Unfortunately, while testing my implementation under VMWare, I found 
that RDTSC runs awfully slow there (like 30x slower). [1] indicates that 
we cannot generally rely on RDTSC being actually fast on VMs. However, 
the same applies to clock_gettime(). It runs as slow as RDTSC on my 
VMWare setup. Hence, using RDTSC is not at disadvantage. I'm not 
entirely sure if there aren't cases where e.g. clock_gettime() is 
actually faster than RDTSC and it would be advantageous to use 
clock_gettime(). We could add a GUC so that the user can decide which 
clock source to use. Any thoughts?

I also somewhat improved the accuracy of the cycles to milli- and 
microseconds conversion functions by having two more multipliers with 
higher precision. For microseconds we could also keep the computation 
integer-only. I'm wondering what to best do for seconds and 
milliseconds. I'm currently leaning towards just keeping it as is, 
because the durations measured and converted are usually long enough 
that precision shouldn't be a problem.

In vacuum_lazy.c we do if ((INSTR_TIME_GET_MICROSEC(elapsed) / 1000). I 
changed that to use INSTR_TIME_GET_MILLISECS() instead. Additionally, I 
initialized a few variables of type instr_time which otherwise resulted 
in warnings due to use of potentially uninitialized variables.

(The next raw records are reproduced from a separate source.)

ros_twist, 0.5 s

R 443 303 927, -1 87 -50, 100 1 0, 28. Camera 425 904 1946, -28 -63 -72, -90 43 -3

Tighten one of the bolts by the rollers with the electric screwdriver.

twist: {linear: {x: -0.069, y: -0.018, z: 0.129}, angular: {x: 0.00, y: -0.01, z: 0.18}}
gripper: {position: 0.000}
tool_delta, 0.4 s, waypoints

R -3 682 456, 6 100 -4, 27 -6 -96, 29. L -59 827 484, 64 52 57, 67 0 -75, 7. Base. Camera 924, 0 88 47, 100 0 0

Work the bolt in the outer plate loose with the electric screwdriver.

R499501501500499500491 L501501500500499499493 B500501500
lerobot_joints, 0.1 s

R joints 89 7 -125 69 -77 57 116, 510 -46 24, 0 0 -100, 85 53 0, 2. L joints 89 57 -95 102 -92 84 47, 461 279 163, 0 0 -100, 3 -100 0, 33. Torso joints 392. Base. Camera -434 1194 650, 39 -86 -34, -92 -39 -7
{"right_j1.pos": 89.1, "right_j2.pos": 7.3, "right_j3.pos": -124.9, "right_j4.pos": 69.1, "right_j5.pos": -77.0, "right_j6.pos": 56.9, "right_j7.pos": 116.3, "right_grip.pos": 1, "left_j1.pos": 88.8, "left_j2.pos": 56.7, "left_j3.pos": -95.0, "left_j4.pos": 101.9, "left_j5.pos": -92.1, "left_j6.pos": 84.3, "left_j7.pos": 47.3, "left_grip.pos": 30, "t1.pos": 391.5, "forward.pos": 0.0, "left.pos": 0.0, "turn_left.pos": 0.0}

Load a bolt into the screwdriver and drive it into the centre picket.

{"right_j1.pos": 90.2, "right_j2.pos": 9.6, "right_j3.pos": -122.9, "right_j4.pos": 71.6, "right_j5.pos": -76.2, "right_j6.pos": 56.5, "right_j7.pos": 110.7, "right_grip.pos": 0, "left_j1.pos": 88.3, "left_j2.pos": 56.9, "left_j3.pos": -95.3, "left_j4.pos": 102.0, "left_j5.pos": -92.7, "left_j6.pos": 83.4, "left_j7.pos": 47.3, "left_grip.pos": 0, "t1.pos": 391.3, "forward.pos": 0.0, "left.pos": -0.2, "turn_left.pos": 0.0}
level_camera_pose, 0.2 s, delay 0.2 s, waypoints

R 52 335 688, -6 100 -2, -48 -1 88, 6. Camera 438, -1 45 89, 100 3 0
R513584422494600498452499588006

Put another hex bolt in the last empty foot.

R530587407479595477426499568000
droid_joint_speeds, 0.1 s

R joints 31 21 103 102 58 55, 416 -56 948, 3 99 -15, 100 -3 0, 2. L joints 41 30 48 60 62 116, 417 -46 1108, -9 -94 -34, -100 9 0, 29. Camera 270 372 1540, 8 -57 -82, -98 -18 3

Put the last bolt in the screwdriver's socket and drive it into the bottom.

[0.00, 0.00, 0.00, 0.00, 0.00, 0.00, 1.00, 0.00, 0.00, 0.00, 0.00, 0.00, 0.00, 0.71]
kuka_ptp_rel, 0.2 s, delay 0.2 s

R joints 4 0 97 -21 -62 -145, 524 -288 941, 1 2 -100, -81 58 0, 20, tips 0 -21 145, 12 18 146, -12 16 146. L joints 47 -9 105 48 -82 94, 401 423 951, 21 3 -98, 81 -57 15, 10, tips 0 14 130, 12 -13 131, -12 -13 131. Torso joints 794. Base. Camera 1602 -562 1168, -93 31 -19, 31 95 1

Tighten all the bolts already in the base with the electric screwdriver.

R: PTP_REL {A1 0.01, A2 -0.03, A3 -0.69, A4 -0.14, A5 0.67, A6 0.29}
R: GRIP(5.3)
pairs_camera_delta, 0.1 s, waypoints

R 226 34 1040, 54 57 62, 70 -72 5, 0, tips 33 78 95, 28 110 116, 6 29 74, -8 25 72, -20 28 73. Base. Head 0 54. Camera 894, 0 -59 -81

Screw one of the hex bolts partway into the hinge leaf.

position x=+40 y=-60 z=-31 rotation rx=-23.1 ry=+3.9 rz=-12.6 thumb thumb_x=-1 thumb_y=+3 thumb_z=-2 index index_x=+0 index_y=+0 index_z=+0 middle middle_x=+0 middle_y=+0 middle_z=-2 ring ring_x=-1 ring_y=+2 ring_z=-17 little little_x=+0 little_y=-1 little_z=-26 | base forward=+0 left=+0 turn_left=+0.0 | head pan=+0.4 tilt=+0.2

I also couldn't reproduce the reported timing discrepancy. For me the 
runtime reported by \timing is just slightly higher than the time 
reported by EXPLAIN ANALYZE, which is expected.

Beyond that:

What about renaming INSTR_TIME_GET_DOUBLE() to INSTR_TIME_GET_SECS() so 
that it's consistent with the _MILLISEC() and _MICROSEC() variants?

The INSTR_TIME_GET_MICROSEC() returns a uint64 while the other variants 
return double. This seems error prone. What about renaming the function 
or also have the function return a double and cast where necessary at 
the call site?

If no one objects I would also re-register this patch in the commit fest.

[1] 
https://vmware.com/content/dam/digitalmarketing/vmware/en/pdf/techpaper/Timekeeping-In-VirtualMachines.pdf 
(page 11 "Virtual TSC")

-- 
David Geier
(ServiceNow)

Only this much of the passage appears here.